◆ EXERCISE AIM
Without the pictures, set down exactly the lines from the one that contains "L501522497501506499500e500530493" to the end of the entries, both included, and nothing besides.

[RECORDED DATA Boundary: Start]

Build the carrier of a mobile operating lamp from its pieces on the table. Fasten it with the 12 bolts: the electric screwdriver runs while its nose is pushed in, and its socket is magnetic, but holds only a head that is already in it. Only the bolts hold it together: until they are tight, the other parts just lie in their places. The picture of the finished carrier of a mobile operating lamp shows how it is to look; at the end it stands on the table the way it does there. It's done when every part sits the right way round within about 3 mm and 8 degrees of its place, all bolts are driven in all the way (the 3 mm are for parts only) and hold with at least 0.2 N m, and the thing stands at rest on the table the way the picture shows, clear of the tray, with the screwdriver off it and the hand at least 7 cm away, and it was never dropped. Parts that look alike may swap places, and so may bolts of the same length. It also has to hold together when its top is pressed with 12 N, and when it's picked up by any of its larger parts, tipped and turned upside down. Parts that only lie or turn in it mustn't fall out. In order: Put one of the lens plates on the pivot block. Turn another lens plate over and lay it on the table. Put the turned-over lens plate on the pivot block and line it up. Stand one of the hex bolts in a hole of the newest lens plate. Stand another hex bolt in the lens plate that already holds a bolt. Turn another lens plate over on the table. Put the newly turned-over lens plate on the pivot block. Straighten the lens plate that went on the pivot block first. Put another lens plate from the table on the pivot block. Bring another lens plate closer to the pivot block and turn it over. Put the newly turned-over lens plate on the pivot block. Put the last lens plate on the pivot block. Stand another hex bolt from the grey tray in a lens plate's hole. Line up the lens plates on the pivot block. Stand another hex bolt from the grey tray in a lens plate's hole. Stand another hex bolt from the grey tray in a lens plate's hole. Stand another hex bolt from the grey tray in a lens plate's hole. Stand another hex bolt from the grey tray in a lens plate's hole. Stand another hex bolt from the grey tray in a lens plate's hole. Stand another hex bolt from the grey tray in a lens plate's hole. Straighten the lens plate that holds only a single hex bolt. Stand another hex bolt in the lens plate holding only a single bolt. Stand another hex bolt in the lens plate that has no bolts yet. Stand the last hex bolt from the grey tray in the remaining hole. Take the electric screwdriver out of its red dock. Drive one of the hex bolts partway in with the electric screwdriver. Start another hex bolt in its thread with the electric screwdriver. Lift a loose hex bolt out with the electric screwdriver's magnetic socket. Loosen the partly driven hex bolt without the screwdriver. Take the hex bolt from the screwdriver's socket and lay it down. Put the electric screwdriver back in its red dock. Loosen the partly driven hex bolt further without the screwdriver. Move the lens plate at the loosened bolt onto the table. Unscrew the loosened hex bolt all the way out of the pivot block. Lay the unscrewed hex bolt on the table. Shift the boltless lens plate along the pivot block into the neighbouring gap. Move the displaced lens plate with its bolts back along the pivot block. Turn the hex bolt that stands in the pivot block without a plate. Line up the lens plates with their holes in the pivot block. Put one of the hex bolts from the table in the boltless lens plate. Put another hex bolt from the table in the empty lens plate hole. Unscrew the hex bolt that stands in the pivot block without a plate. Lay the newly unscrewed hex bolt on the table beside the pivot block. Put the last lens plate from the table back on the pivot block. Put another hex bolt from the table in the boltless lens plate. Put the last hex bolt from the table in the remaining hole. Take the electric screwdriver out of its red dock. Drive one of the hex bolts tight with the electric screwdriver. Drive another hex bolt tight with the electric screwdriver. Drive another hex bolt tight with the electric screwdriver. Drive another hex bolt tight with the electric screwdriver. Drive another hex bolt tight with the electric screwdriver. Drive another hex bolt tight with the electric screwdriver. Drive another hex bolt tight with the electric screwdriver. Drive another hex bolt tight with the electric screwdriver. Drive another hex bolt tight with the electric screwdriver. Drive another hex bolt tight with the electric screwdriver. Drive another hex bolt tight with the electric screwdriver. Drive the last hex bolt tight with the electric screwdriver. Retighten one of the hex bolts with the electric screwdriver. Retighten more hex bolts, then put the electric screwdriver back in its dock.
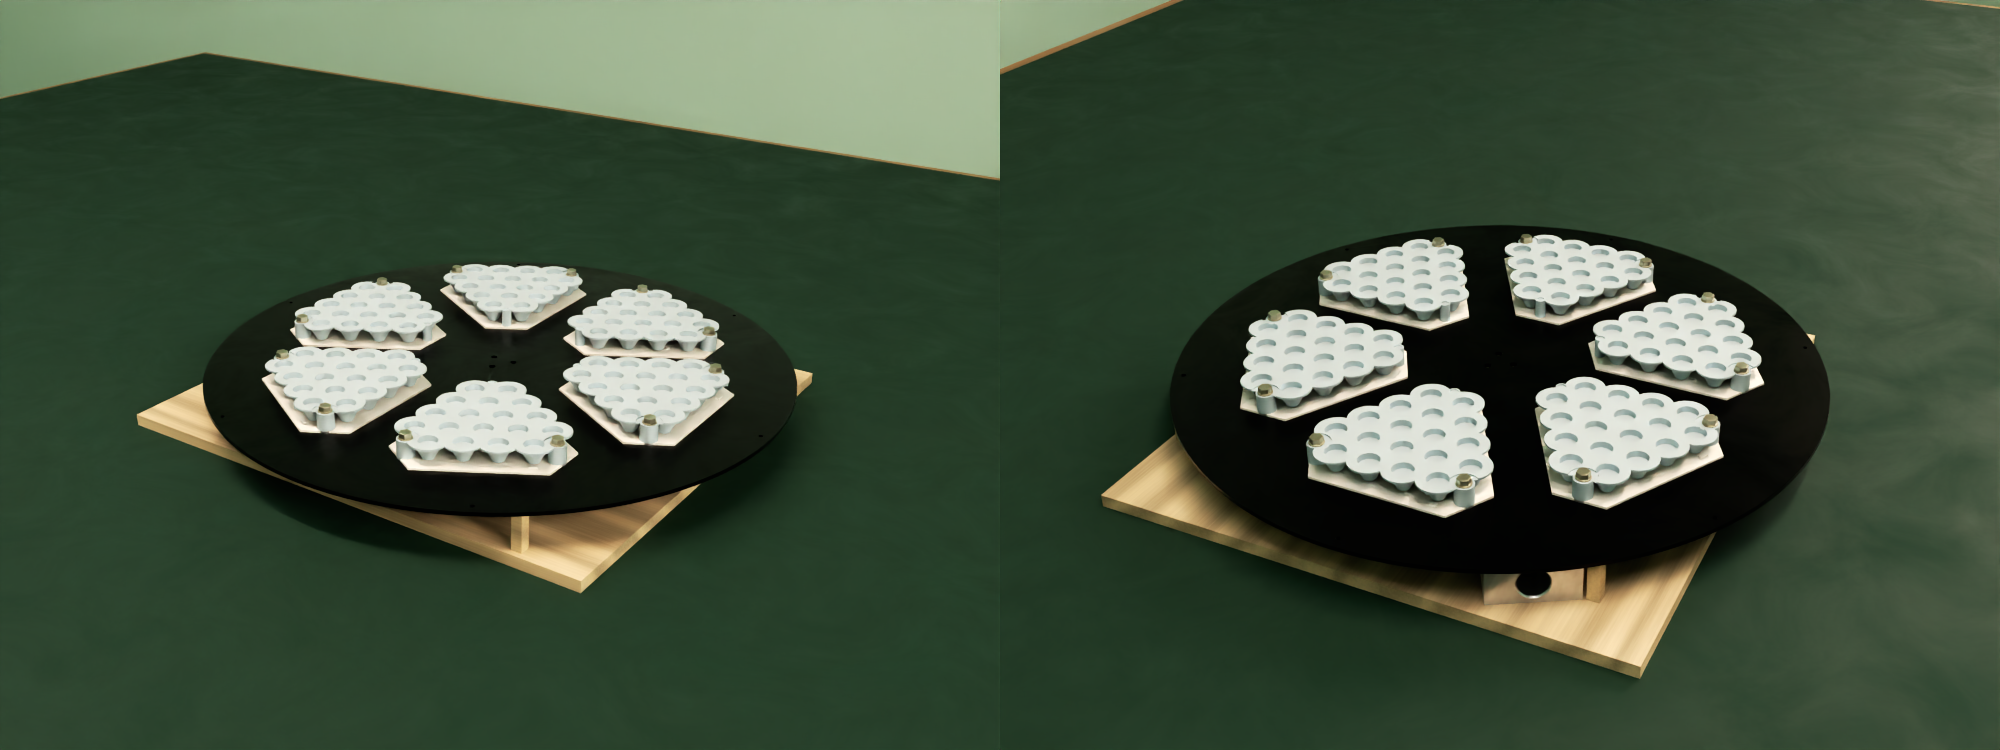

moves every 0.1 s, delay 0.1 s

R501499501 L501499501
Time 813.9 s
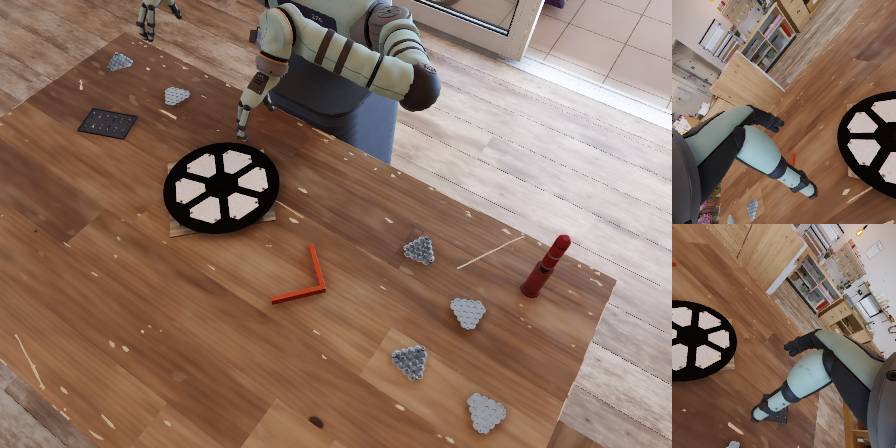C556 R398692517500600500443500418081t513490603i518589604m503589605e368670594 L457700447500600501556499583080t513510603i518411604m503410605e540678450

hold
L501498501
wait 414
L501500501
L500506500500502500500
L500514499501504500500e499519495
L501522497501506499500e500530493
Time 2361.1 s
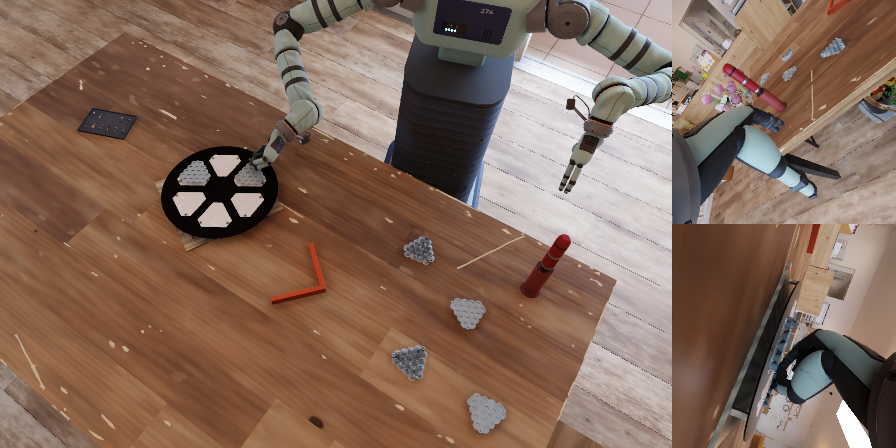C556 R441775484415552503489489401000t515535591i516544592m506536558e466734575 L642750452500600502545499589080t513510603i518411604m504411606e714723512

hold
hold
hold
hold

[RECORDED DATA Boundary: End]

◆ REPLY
L501522497501506499500e500530493
Time 2361.1 s
C556 R441775484415552503489489401000t515535591i516544592m506536558e466734575 L642750452500600502545499589080t513510603i518411604m504411606e714723512

hold
hold
hold
hold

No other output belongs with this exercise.